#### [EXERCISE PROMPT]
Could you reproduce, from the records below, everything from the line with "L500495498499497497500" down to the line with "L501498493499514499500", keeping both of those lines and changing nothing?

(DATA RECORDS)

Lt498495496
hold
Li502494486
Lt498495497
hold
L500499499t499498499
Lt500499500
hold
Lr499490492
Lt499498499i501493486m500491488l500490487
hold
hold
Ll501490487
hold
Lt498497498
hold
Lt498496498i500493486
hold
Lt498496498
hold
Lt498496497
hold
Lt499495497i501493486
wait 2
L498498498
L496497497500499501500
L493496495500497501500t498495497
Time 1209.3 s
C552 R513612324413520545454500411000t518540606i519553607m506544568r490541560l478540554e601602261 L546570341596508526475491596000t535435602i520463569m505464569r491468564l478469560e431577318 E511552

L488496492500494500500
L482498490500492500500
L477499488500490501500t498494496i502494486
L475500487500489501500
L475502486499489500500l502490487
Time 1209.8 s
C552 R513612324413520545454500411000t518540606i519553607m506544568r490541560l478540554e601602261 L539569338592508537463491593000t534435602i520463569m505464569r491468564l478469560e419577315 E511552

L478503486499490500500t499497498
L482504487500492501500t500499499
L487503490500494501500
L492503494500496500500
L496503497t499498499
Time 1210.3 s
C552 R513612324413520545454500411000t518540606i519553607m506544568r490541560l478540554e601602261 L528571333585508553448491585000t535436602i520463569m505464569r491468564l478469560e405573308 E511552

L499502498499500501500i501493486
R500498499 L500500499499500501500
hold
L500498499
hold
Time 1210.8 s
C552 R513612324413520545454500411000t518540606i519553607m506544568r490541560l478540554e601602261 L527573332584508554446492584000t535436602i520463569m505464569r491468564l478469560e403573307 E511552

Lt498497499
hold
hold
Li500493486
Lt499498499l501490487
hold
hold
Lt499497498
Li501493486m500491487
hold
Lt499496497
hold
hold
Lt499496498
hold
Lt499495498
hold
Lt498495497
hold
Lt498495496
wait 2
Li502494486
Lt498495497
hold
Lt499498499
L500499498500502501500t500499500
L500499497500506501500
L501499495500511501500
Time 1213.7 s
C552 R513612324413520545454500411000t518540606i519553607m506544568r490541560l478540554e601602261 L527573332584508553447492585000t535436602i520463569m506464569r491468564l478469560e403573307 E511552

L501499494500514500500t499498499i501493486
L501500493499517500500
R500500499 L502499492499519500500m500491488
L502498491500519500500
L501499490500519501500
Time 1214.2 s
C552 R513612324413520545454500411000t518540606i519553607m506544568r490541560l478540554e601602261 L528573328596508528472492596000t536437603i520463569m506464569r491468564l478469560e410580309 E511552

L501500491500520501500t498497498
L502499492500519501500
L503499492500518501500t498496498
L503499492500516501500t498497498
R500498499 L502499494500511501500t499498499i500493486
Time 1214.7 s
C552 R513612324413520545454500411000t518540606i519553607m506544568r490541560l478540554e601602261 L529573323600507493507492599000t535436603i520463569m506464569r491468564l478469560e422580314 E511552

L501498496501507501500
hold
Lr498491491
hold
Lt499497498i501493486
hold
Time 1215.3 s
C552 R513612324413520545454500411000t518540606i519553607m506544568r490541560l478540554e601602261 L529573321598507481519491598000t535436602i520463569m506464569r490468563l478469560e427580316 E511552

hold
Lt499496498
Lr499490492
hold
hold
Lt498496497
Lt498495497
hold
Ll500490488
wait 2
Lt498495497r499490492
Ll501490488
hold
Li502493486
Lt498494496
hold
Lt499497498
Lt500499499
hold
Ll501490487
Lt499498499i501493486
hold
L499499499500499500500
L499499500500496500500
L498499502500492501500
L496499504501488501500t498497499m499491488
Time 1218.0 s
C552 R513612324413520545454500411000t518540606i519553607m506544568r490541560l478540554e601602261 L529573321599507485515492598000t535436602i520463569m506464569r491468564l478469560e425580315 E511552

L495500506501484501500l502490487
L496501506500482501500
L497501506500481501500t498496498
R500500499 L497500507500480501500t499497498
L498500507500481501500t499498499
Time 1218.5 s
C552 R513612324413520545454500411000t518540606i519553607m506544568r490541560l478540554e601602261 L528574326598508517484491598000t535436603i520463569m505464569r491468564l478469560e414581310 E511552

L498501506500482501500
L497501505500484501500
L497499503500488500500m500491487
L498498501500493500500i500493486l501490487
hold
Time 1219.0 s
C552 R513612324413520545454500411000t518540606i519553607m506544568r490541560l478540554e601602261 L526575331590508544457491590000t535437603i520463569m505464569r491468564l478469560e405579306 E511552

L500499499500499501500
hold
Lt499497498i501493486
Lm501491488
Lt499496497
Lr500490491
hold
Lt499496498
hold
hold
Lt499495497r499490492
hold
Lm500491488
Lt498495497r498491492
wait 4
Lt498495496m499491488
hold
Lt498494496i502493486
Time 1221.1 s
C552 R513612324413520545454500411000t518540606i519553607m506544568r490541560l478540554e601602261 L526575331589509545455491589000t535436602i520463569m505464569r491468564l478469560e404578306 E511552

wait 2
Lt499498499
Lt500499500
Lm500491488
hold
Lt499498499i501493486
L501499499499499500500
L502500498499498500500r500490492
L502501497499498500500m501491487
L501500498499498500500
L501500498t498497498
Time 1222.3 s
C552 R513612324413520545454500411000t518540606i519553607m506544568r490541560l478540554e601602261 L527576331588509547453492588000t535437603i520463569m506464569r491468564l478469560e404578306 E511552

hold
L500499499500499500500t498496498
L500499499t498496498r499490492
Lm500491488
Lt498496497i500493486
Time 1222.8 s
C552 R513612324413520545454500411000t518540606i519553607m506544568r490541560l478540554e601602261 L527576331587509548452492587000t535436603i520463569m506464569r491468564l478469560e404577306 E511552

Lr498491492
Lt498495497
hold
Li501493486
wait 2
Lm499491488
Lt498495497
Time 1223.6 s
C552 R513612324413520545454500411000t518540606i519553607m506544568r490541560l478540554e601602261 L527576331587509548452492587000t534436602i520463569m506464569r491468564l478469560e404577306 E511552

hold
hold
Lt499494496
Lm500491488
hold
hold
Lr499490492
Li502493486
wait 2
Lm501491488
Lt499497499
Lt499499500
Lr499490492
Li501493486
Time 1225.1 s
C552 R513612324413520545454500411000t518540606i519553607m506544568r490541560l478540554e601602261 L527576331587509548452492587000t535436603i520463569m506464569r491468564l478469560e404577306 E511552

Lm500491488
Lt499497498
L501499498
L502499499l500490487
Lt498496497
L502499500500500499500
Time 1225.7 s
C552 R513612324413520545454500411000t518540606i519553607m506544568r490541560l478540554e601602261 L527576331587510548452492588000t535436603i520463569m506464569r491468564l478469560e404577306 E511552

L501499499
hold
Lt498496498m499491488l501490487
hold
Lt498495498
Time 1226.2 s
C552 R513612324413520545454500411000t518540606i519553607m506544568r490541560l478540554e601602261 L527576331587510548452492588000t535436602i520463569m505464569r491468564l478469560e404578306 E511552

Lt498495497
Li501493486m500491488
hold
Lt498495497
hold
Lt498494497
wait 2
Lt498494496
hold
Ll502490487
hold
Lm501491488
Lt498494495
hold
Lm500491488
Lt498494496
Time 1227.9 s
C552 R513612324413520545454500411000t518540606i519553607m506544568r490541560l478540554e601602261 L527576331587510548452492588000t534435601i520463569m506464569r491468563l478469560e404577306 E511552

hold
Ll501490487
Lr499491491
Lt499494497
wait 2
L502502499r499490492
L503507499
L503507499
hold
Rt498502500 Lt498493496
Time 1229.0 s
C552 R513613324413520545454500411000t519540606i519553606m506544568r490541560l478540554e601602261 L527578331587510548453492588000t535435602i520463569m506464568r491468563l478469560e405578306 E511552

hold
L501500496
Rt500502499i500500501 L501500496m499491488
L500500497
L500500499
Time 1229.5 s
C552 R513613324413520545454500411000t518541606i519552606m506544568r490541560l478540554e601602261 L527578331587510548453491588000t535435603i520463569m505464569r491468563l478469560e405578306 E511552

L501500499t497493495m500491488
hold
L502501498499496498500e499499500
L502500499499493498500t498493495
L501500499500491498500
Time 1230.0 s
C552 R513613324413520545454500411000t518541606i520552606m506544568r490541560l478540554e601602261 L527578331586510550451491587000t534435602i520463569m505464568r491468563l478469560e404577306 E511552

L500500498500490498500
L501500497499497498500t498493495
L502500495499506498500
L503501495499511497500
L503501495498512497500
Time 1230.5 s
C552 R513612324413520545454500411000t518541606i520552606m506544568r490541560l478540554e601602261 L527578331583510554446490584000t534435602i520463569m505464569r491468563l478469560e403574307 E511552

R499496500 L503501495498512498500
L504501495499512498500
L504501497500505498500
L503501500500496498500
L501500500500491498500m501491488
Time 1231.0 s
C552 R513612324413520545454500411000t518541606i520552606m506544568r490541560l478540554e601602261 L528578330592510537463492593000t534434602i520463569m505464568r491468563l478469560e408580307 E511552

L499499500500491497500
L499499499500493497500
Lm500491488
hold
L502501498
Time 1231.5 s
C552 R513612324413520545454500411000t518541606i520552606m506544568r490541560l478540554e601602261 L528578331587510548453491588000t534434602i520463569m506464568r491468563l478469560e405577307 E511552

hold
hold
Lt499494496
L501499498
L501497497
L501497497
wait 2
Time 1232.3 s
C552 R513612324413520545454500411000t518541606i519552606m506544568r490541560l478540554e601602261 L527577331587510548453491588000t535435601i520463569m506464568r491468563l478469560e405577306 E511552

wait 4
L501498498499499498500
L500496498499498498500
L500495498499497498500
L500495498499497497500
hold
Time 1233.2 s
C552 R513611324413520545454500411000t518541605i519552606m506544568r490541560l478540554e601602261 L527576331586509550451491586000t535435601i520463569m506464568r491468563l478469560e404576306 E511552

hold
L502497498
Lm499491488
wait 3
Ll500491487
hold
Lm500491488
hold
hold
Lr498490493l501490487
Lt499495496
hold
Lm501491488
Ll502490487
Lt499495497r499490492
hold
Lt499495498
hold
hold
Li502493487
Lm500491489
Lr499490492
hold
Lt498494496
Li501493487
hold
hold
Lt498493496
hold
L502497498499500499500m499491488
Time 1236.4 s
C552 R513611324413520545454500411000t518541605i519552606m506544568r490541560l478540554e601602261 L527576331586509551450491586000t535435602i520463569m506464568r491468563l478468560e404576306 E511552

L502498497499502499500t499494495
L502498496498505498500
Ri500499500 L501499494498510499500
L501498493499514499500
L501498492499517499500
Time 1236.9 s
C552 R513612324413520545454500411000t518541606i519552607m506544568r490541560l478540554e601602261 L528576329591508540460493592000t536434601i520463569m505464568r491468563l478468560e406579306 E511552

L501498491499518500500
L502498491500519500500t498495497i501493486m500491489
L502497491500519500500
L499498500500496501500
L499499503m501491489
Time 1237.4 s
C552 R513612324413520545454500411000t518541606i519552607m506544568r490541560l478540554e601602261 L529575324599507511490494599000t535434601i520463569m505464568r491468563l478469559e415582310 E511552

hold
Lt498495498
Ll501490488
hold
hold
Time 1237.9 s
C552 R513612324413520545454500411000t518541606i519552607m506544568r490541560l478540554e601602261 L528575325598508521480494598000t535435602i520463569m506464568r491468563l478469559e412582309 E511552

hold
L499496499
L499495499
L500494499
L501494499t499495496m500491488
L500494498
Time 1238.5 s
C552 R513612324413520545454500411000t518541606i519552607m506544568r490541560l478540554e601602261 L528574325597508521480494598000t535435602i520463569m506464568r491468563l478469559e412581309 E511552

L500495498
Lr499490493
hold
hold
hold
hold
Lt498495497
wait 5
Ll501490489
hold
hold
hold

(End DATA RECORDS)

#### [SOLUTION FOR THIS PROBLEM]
L500495498499497497500
hold
Time 1233.2 s
C552 R513611324413520545454500411000t518541605i519552606m506544568r490541560l478540554e601602261 L527576331586509550451491586000t535435601i520463569m506464568r491468563l478469560e404576306 E511552

hold
L502497498
Lm499491488
wait 3
Ll500491487
hold
Lm500491488
hold
hold
Lr498490493l501490487
Lt499495496
hold
Lm501491488
Ll502490487
Lt499495497r499490492
hold
Lt499495498
hold
hold
Li502493487
Lm500491489
Lr499490492
hold
Lt498494496
Li501493487
hold
hold
Lt498493496
hold
L502497498499500499500m499491488
Time 1236.4 s
C552 R513611324413520545454500411000t518541605i519552606m506544568r490541560l478540554e601602261 L527576331586509551450491586000t535435602i520463569m506464568r491468563l478468560e404576306 E511552

L502498497499502499500t499494495
L502498496498505498500
Ri500499500 L501499494498510499500
L501498493499514499500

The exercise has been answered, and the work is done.